The Old Course

For the first 50 years of its life, Wolverhampton Race Course was situated at Broad Meadows, an area of marshland just north of Tettenhall Road, and to the west of Wellington Road, now known as Waterloo Road. In the 16th century the area became known as Hungry Leas because of the poor wet land which often flooded. The land, which belonged to Lord Darlington, was leased by the Racing Committee, who were then faced with the expensive task of draining the area in readiness for their first meeting on 15th and 16th August, 1825. The committee began collecting subscriptions at a meeting held at the Lion Inn in March 1825. T. W. Giffard, and Henry Hordern were appointed as Stewards and Francis Marshall became Clerk of the Course.

The location of Broad Meadows.

Although Monday 15th August was a wet day, large numbers of spectators were there, filling the row of stands and booths.

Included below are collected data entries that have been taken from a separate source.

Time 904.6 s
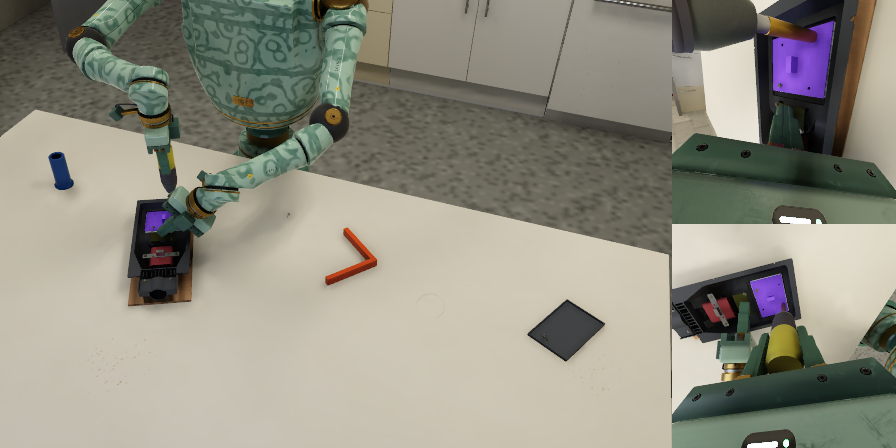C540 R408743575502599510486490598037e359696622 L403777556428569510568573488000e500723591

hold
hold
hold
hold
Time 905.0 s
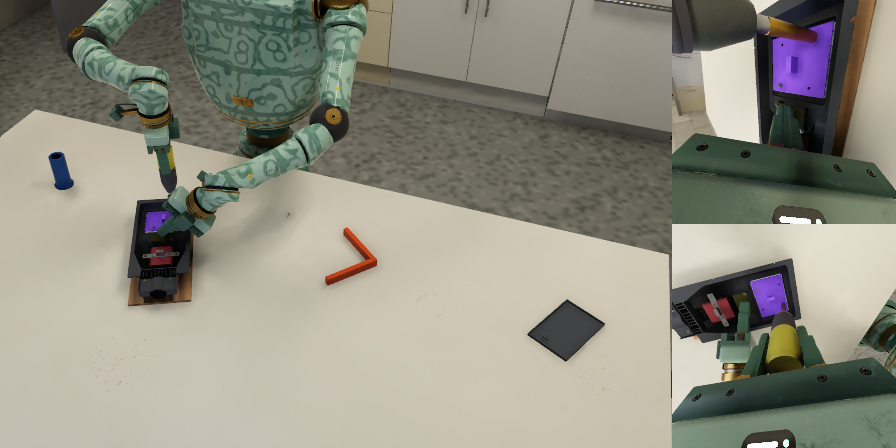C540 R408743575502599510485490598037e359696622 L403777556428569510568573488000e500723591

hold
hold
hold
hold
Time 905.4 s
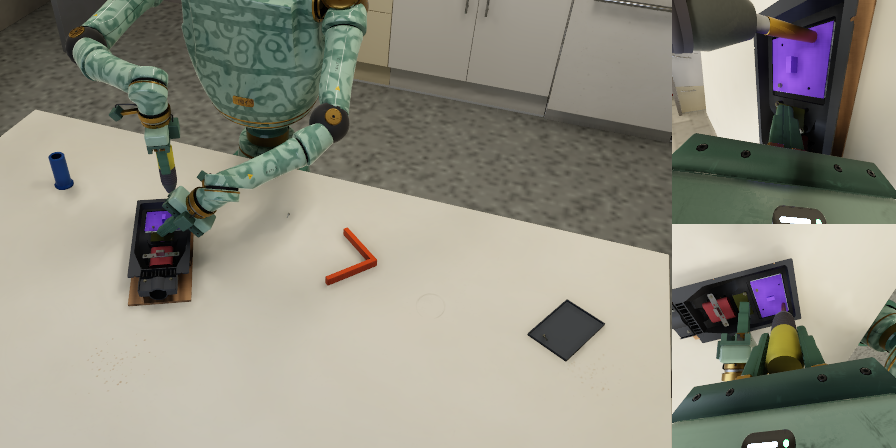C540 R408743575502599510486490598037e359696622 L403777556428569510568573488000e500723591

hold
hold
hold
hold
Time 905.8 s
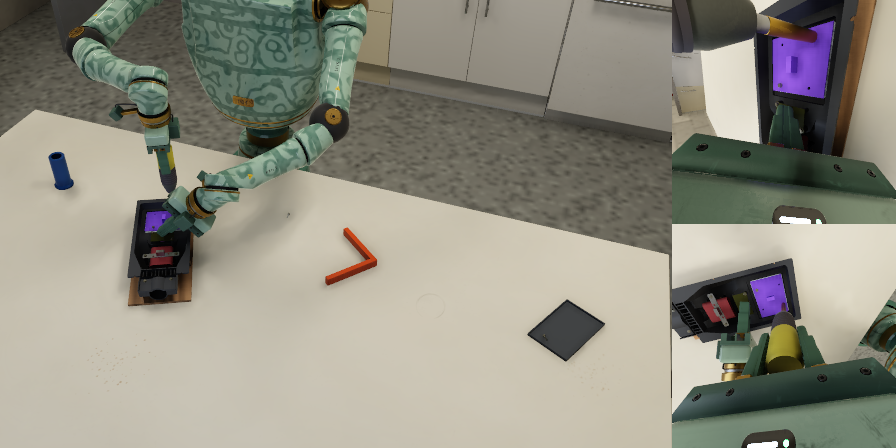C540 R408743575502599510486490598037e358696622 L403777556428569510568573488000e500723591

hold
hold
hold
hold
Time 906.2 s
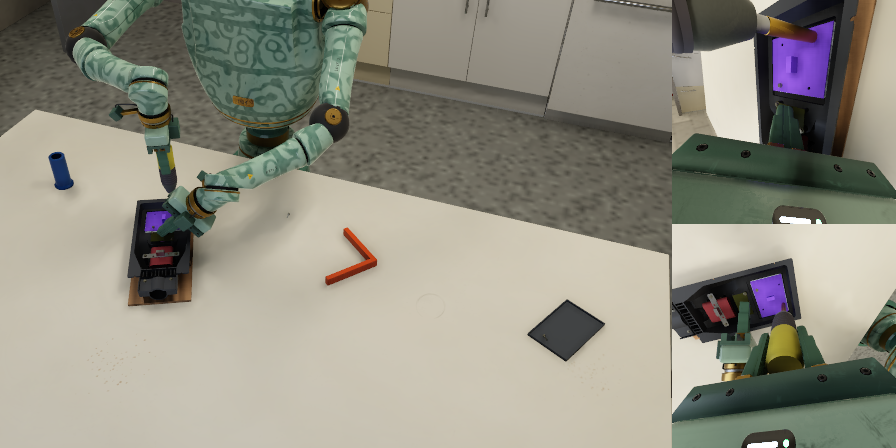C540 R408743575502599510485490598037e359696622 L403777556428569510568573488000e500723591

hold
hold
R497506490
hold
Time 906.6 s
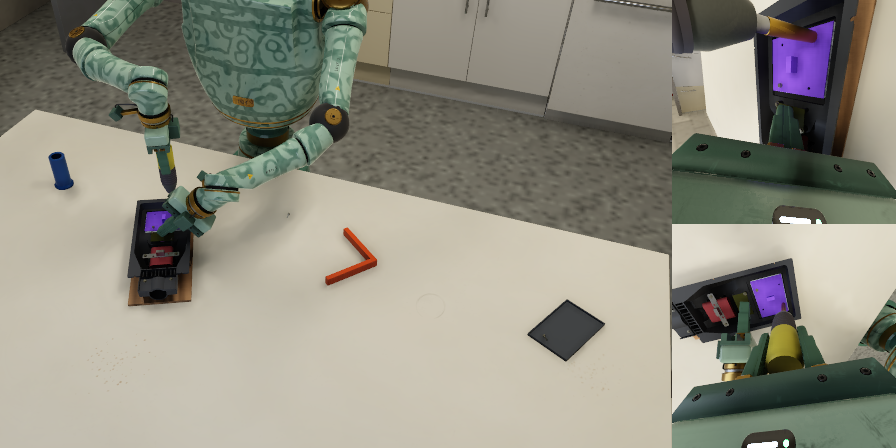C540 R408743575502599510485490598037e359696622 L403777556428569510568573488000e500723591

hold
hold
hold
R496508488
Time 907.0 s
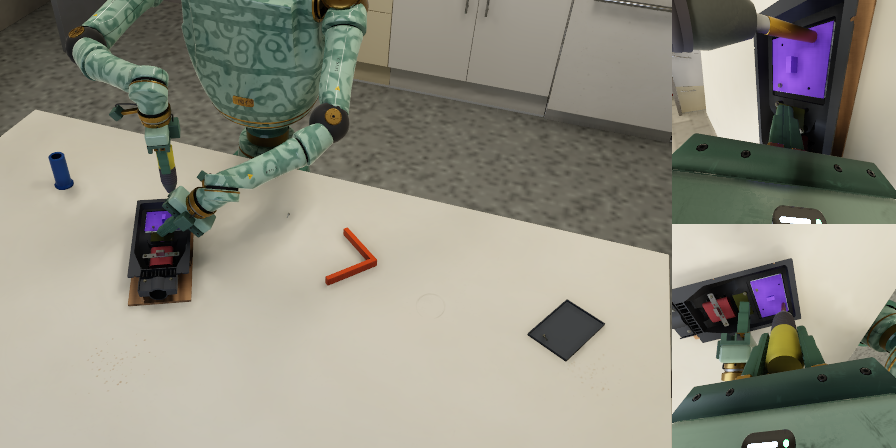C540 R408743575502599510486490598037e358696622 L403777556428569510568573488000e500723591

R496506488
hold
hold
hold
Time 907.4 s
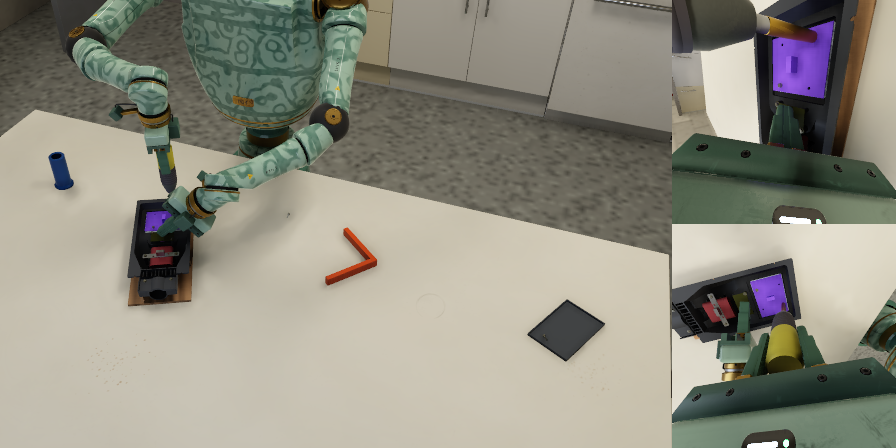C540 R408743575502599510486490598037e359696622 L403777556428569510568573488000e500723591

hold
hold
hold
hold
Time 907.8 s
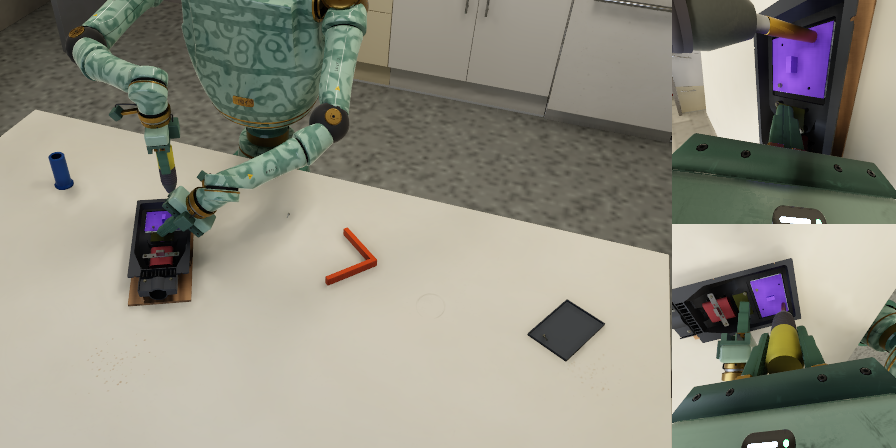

The spectators had to be careful because the event attracted a large number of pickpockets. The most important race at the meeting was the 3 mile Darlington Cup during which John Mytton’s chestnut gelding “Euphrates” finished in first place.

The grandstand.

The August meetings were so successful that a number of buildings were erected on the site. A handsome grandstand was built in 1827 and over the next 10 years or so other stands were added, by which time the row of stands and booths stretched for a quarter of a mile.

There were many side shows, shooting galleries, and even a cock-pit for cock fighting, which became a popular activity in the early years. During Race weeks cock fights were arranged at the old cock-pit in Townwell Fold where people betted for high stakes. In 1828 a contest between birds from Staffordshire and birds from Shropshire resulted in prize money of 200 guineas.

The area still suffered from occasional floods. In 1831 tents were blown down, booths washed away, and hundreds of people had to remain at the course until the flood water had subsided.

Several ladies were carried shoulder-high through the flood by opportunistic gentlemen who charged them half-a-crown for the privilege.

An early race meeting.

The racecourse in 1844. From the Illustrated London News.

By the 1850s the big race at the annual August meeting was the Wolverhampton Handicap during which large bets were taken. In 1853 the winner was “Doubt” owned by Dr. William Palmer of Rugeley who took a bet with bookmaker Fred Swindell for £500. Both men were sharing a room at The Swan, and in order to avoid a loss, should “Doubt” loose, he gave Swindell a poisoned drink on the night before the race, planning to administer an antidote the following day, if the horse won. If “Doubt” had lost the race however, Swindell’s death would make the bet void. Luckily for Swindell “Doubt” came in first place and the antidote was duly administered so that Palmer could collect his winnings of £3,500.

Race meetings continued at Broad Meadows until the lease ended in 1878 when West Park was built on the site. The meetings had been successful events, attracting many spectators, and so the decision was taken to find a new site so that horse racing could continue in the town.